In the event of hardware as a bottleneck, the transformative AI would likely be adapted to run on many different types of hardware, including Google TPUs and maybe GPUs from other companies such as AMD.
One interesting idea is that decentralized computation might be possible to use, especially if a crypto crash would send miners looking for alternative ways to use their GPUs. There are several companies working on this, however I’ve not seen it done with any success yet.
Computational cost as a potential bottleneck for inference
If the computational cost is close to the cost of human labour in many cases, specialized chips are more likely to play a major role. Since there is probably only one or a few transformative AIs, the AI chips they use wouldn’t actually have to be particularly flexible or easy to use, it just has to be cheap.
Isn’t that math wrong? 17 trillion parameters is 100x more than GPT-3, so the cost should be at least 100x higher, so if the cost is $12M now it should be at least a billion dollars. I think it would be about $3B. It would probably cost a bit more than that since the scaling law will probably bend soon and more data will be needed per parameter. Also there may be inefficiencies from doing things at that scale. I’d guess maybe $10B give or take an order of magnitude.

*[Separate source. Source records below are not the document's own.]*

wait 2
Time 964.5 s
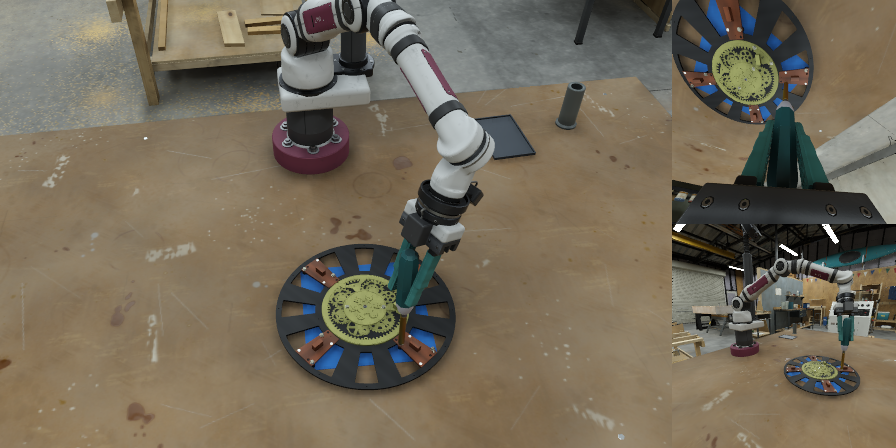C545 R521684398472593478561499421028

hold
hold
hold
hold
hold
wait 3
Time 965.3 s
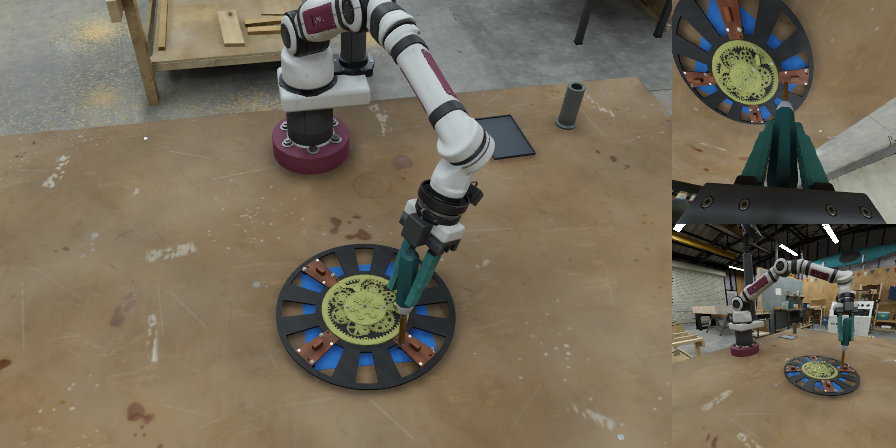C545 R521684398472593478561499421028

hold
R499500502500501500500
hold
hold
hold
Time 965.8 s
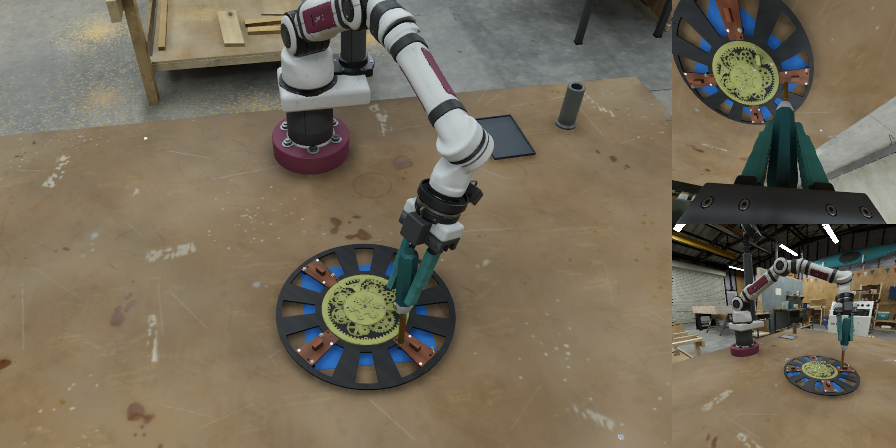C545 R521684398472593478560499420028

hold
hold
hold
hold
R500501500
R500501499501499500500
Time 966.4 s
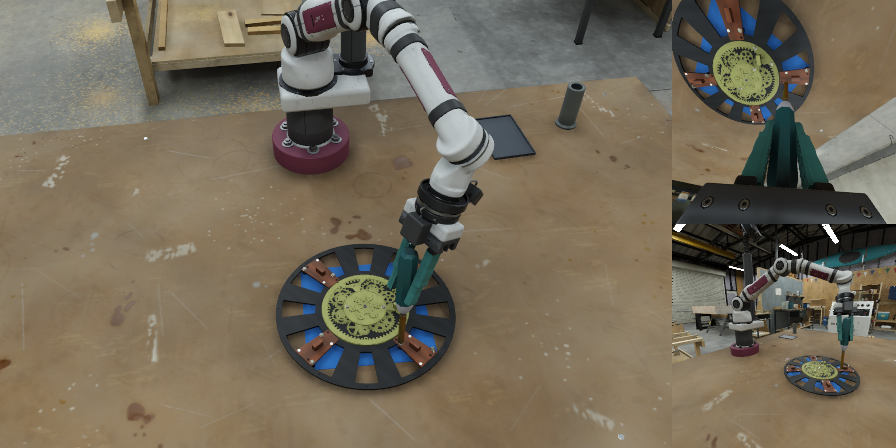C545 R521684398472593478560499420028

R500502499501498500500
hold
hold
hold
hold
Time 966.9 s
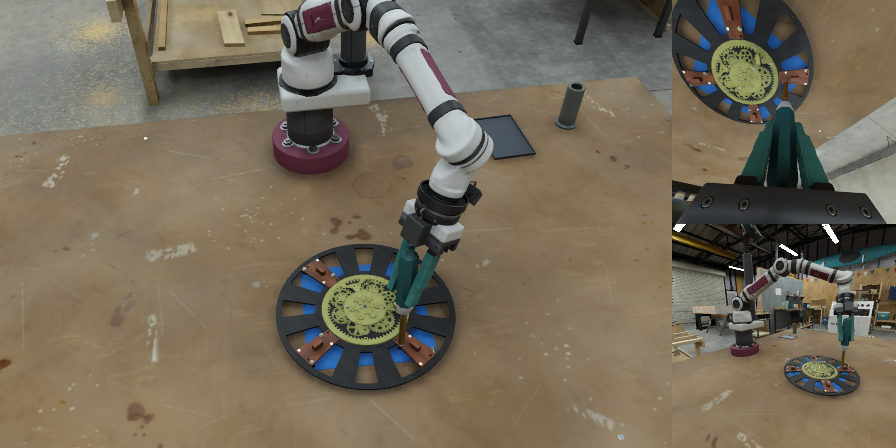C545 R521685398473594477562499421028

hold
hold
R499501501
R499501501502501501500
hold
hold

Some hopeful speculation (warning: Hope clouds observation):
Maybe the relevant sort of AI system won’t just stream-of-consciousness generate words like GPT-3 does, but rather be some sort of internal bureaucracy of prompt programming that e.g. takes notes to itself, spins of sub-routines to do various tasks like looking up facts, reviews and edits text before finalizing the product, etc. such that 10x or even 100x compute is spent per word of generated text. This would mean $1 - $10 per 700 words generated, which is maybe enough to be outcompeted by humans for many applications.

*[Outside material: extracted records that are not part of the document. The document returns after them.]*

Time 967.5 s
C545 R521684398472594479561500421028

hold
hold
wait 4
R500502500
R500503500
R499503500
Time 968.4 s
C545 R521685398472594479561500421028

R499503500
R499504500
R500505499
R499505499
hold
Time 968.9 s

If multiplying the size by 5 means multiplying the cost by 10 (and if this relationship is consistent as size continues to increase) then a 100x size increase is about 2.86 5x-ings, which means a cost increase of about 10^2.86 or about 730, which means that $12M becomes about $8.7B. (Much more than the $3B you suggest and of course much much more than the $300M OP suggests.)
[EDITED to add:] Oops, should have refreshed the page before commenting; I see that OP has already fixed this.

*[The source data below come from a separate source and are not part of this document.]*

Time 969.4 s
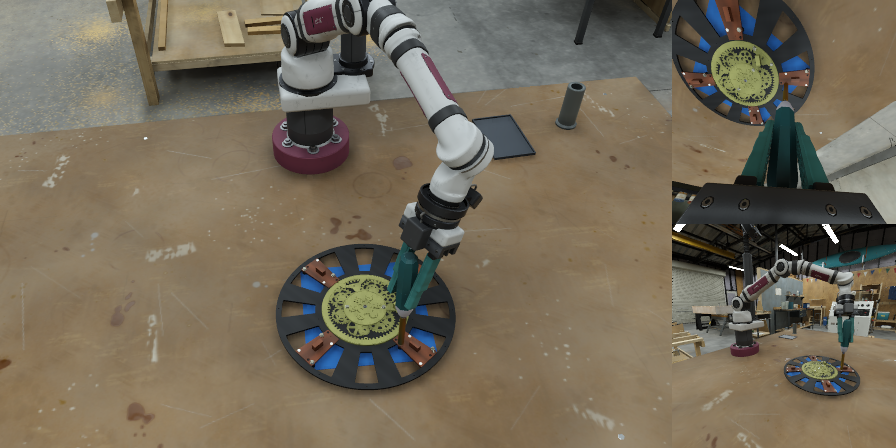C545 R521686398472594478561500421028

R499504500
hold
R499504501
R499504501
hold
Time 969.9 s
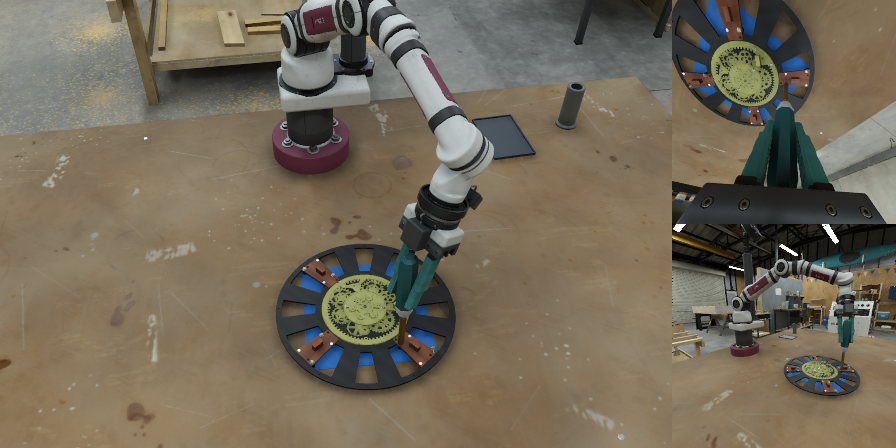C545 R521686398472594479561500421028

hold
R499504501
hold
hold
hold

You are absolutely correct, the cost must be more than 100x if costs scales faster than number of parameters. I have now updated the calculations and got a 727 increase of costs.
I suspect you might be right. If we imagine the human brain, every neuron is reused tens of times by the time it takes to say a single word, so I it doesn’t seem unlikely that a good architecture reuses neurons multiple times before “outputting” something. So I think an increase as you say with about 10-100x is not unlikely.
I think you mean a billion tasks like this per day.
Even if this is true,
is this true? Or could increasing the size of a larger model, cost more, i.e. 5x-ing GPT3 is 10x, but 5x-ing again costs more that 10x?
That’s a good question. I can see both the scenario of price increasing both more or less than that.
The compute needed for the training is in this example the only significant factor in price, and that’s the one that scales at 10x cost for 5x size. (However, sadly I can’t find the source where I read it, so again, please feel free to share if someone has a better method for estimation.)
Building the infrastructure for training a model of several trillion parameters could easily create a chip shortage, drastically increasing costs of AI chips, and thus leading to training costing way more than the estimate.
However, it might be possible that building a huge infrastructure would have many benefits of scale. For example Google might build a TPU “gigafactory” and because of the high volume of produced TPUs, the price per TPU would decrease significantly.
Doing this slowly might be the sort of increased demand that would increase investment, and decrease price.